Abstract
Feedback from star formation is thought to drive gas out of the disks of galaxies and hence regulate their further growth in stellar mass. In the local universe, galactic outflows containing atomic, ionised, and molecular gas, as well as dust, are seen from starburst galaxies. In the early universe, where the universal star formation rate is higher, ubiquitous outflows of atomic/ionised gas are inferred from star-forming galaxies using Lyman-α spectral profiles. Outflows of cooler molecular gas at high-z are of particular interest because molecular gas provides the direct fuel for star formation; however, observational evidence remains scarce. A recent study claims to have detected numerous molecular outflows in the spectra of star-forming galaxies at z>4 traced in OH 119μm absorption.

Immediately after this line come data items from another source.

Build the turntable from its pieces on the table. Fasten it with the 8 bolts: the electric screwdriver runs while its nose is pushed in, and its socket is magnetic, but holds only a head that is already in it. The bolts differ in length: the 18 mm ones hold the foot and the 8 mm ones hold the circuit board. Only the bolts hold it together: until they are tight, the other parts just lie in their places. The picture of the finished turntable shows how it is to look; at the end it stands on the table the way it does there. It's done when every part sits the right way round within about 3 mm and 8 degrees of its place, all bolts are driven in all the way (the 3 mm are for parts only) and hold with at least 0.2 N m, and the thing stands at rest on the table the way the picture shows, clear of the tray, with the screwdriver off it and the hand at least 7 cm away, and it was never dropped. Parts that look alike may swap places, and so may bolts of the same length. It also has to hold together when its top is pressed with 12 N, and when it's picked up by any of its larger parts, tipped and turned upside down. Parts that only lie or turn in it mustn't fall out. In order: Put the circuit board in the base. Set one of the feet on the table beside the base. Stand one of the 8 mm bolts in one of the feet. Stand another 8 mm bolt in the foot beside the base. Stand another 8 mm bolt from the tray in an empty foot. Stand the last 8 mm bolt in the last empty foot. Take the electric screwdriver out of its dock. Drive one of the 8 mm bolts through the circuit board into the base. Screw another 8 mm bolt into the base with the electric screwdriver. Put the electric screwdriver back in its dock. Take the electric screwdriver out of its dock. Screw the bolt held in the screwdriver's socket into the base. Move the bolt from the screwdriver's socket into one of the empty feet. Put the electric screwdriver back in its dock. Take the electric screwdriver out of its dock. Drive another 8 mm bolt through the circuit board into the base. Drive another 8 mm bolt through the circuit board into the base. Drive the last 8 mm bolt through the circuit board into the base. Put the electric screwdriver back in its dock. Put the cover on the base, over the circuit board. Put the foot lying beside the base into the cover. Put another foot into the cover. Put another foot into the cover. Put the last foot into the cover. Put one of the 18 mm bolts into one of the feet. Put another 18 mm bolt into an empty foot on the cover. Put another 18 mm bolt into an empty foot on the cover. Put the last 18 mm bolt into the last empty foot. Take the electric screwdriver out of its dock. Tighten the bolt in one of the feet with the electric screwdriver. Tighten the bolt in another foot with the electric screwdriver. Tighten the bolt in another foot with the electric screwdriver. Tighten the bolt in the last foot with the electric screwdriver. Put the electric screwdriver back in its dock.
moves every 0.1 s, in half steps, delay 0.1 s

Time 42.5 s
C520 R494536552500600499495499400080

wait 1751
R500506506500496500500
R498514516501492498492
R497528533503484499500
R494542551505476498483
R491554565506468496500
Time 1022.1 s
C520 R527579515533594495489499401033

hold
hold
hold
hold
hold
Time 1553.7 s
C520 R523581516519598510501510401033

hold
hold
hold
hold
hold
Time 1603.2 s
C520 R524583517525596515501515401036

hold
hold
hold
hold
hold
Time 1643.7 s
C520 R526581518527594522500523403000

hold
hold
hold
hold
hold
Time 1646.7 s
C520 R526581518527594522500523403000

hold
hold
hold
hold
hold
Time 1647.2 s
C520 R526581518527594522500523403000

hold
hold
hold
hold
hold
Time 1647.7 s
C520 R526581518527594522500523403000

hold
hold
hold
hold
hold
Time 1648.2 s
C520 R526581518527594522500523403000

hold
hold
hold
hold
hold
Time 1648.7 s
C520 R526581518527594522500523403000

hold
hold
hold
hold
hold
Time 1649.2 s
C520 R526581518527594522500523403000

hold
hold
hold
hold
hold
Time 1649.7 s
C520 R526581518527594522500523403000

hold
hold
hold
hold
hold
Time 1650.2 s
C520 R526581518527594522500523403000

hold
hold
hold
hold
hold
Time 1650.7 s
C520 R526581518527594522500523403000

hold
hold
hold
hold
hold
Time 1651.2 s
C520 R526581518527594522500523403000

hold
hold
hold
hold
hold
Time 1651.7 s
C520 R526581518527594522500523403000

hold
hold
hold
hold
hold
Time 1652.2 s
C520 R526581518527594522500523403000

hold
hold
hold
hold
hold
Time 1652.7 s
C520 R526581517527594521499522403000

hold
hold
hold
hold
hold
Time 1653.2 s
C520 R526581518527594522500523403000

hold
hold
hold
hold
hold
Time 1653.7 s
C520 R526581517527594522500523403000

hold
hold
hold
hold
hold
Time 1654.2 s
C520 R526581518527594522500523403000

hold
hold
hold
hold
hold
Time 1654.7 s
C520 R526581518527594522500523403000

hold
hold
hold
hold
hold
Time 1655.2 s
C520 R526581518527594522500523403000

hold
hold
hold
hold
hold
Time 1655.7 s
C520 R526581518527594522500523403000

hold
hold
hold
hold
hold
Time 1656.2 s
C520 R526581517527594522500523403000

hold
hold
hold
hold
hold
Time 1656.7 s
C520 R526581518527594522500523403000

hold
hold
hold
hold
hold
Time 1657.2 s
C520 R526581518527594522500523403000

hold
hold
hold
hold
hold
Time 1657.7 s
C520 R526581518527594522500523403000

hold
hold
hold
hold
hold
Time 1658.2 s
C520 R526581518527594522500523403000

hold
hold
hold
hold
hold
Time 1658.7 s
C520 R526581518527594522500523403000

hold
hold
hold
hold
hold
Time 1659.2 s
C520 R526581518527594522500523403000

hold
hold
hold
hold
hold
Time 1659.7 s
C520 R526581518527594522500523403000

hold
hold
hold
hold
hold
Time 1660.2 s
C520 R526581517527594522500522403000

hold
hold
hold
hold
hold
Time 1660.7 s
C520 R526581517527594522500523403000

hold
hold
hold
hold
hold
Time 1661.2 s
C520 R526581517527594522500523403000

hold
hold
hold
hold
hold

In the first part of this seminar, I present a thorough re-examination of two of the eight sources from this study claimed to show unambiguous signatures of OH outflows. I show that a proper treatment of the uncertainties in the spectra reveals that the purported outflows are of low statistical significance, and that absorption lines from the Earth’s atmosphere may also contaminate the measurements. I discuss improvements to the observing strategy used to search for high-z outflows seen in OH absorption. Outflows from star-forming regions are also thought to play an important role in the reionization of the universe, punching holes in the surrounding neutral interstellar medium (ISM) and creating ionised channels through which Lyman continuum (LyC, λ<912Å) photons can escape. In the second part of this seminar, I present future work to search for leakage of LyC from gravitationally-lensed high-z star-forming galaxies, taking advantage of archival observations of massive lensing clusters. This can help to constrain the escape fraction of LyC photons from star forming galaxies in the early universe, which models of reionization predict to be significantly greater than is seen in the local universe.
Anyone interested is welcome to attend.